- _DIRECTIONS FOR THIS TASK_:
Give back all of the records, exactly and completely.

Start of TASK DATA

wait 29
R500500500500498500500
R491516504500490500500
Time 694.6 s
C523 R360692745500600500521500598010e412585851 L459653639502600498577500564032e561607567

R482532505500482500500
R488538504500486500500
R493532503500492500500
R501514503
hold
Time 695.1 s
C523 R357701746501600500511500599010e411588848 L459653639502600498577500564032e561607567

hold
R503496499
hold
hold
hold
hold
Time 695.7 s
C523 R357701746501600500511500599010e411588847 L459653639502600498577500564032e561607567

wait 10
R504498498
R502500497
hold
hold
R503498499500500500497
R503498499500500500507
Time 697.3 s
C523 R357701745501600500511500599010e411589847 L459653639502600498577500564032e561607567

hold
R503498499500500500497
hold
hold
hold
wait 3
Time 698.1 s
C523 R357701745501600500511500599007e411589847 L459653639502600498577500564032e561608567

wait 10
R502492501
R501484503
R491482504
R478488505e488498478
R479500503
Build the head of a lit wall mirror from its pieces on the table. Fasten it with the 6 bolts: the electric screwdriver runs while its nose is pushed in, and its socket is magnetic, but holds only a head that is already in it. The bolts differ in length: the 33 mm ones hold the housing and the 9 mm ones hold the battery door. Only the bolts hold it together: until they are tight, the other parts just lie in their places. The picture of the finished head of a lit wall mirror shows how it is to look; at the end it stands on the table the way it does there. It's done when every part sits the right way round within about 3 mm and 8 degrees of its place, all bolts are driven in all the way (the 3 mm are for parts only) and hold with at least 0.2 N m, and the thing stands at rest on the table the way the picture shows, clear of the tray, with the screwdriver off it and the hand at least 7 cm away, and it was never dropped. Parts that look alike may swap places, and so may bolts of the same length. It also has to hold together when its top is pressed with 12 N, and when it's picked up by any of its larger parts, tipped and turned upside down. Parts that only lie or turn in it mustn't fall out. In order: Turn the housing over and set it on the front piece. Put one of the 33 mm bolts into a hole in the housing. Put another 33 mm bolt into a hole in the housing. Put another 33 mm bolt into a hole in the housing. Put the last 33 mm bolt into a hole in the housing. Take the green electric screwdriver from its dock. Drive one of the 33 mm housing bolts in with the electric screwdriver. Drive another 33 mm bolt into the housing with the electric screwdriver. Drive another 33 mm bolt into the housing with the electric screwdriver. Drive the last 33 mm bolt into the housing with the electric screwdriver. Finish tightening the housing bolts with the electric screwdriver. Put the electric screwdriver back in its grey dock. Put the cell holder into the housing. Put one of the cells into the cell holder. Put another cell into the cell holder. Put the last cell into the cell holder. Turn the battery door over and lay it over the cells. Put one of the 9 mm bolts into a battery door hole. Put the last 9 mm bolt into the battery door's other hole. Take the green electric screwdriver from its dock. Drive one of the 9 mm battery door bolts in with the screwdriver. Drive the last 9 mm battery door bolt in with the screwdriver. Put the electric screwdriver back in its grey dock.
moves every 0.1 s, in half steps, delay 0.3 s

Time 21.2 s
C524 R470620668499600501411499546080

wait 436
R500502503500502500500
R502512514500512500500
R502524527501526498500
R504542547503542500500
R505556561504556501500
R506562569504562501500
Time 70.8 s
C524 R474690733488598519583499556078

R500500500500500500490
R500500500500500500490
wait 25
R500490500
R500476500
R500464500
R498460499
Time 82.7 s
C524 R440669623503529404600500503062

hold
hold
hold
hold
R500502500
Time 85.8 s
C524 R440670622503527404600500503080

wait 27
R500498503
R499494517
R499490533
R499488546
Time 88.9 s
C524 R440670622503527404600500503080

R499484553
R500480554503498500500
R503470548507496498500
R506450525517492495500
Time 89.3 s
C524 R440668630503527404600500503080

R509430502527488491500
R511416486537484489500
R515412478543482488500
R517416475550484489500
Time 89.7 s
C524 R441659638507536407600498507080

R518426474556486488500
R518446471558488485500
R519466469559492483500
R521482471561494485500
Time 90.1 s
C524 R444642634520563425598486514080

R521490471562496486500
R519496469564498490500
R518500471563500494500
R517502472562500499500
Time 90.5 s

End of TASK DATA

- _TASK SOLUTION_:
wait 29
R500500500500498500500
R491516504500490500500
Time 694.6 s
C523 R360692745500600500521500598010e412585851 L459653639502600498577500564032e561607567

R482532505500482500500
R488538504500486500500
R493532503500492500500
R501514503
hold
Time 695.1 s
C523 R357701746501600500511500599010e411588848 L459653639502600498577500564032e561607567

hold
R503496499
hold
hold
hold
hold
Time 695.7 s
C523 R357701746501600500511500599010e411588847 L459653639502600498577500564032e561607567

wait 10
R504498498
R502500497
hold
hold
R503498499500500500497
R503498499500500500507
Time 697.3 s
C523 R357701745501600500511500599010e411589847 L459653639502600498577500564032e561607567

hold
R503498499500500500497
hold
hold
hold
wait 3
Time 698.1 s
C523 R357701745501600500511500599007e411589847 L459653639502600498577500564032e561608567

wait 10
R502492501
R501484503
R491482504
R478488505e488498478
R479500503
Build the head of a lit wall mirror from its pieces on the table. Fasten it with the 6 bolts: the electric screwdriver runs while its nose is pushed in, and its socket is magnetic, but holds only a head that is already in it. The bolts differ in length: the 33 mm ones hold the housing and the 9 mm ones hold the battery door. Only the bolts hold it together: until they are tight, the other parts just lie in their places. The picture of the finished head of a lit wall mirror shows how it is to look; at the end it stands on the table the way it does there. It's done when every part sits the right way round within about 3 mm and 8 degrees of its place, all bolts are driven in all the way (the 3 mm are for parts only) and hold with at least 0.2 N m, and the thing stands at rest on the table the way the picture shows, clear of the tray, with the screwdriver off it and the hand at least 7 cm away, and it was never dropped. Parts that look alike may swap places, and so may bolts of the same length. It also has to hold together when its top is pressed with 12 N, and when it's picked up by any of its larger parts, tipped and turned upside down. Parts that only lie or turn in it mustn't fall out. In order: Turn the housing over and set it on the front piece. Put one of the 33 mm bolts into a hole in the housing. Put another 33 mm bolt into a hole in the housing. Put another 33 mm bolt into a hole in the housing. Put the last 33 mm bolt into a hole in the housing. Take the green electric screwdriver from its dock. Drive one of the 33 mm housing bolts in with the electric screwdriver. Drive another 33 mm bolt into the housing with the electric screwdriver. Drive another 33 mm bolt into the housing with the electric screwdriver. Drive the last 33 mm bolt into the housing with the electric screwdriver. Finish tightening the housing bolts with the electric screwdriver. Put the electric screwdriver back in its grey dock. Put the cell holder into the housing. Put one of the cells into the cell holder. Put another cell into the cell holder. Put the last cell into the cell holder. Turn the battery door over and lay it over the cells. Put one of the 9 mm bolts into a battery door hole. Put the last 9 mm bolt into the battery door's other hole. Take the green electric screwdriver from its dock. Drive one of the 9 mm battery door bolts in with the screwdriver. Drive the last 9 mm battery door bolt in with the screwdriver. Put the electric screwdriver back in its grey dock.
moves every 0.1 s, in half steps, delay 0.3 s

Time 21.2 s
C524 R470620668499600501411499546080

wait 436
R500502503500502500500
R502512514500512500500
R502524527501526498500
R504542547503542500500
R505556561504556501500
R506562569504562501500
Time 70.8 s
C524 R474690733488598519583499556078

R500500500500500500490
R500500500500500500490
wait 25
R500490500
R500476500
R500464500
R498460499
Time 82.7 s
C524 R440669623503529404600500503062

hold
hold
hold
hold
R500502500
Time 85.8 s
C524 R440670622503527404600500503080

wait 27
R500498503
R499494517
R499490533
R499488546
Time 88.9 s
C524 R440670622503527404600500503080

R499484553
R500480554503498500500
R503470548507496498500
R506450525517492495500
Time 89.3 s
C524 R440668630503527404600500503080

R509430502527488491500
R511416486537484489500
R515412478543482488500
R517416475550484489500
Time 89.7 s
C524 R441659638507536407600498507080

R518426474556486488500
R518446471558488485500
R519466469559492483500
R521482471561494485500
Time 90.1 s
C524 R444642634520563425598486514080

R521490471562496486500
R519496469564498490500
R518500471563500494500
R517502472562500499500
Time 90.5 s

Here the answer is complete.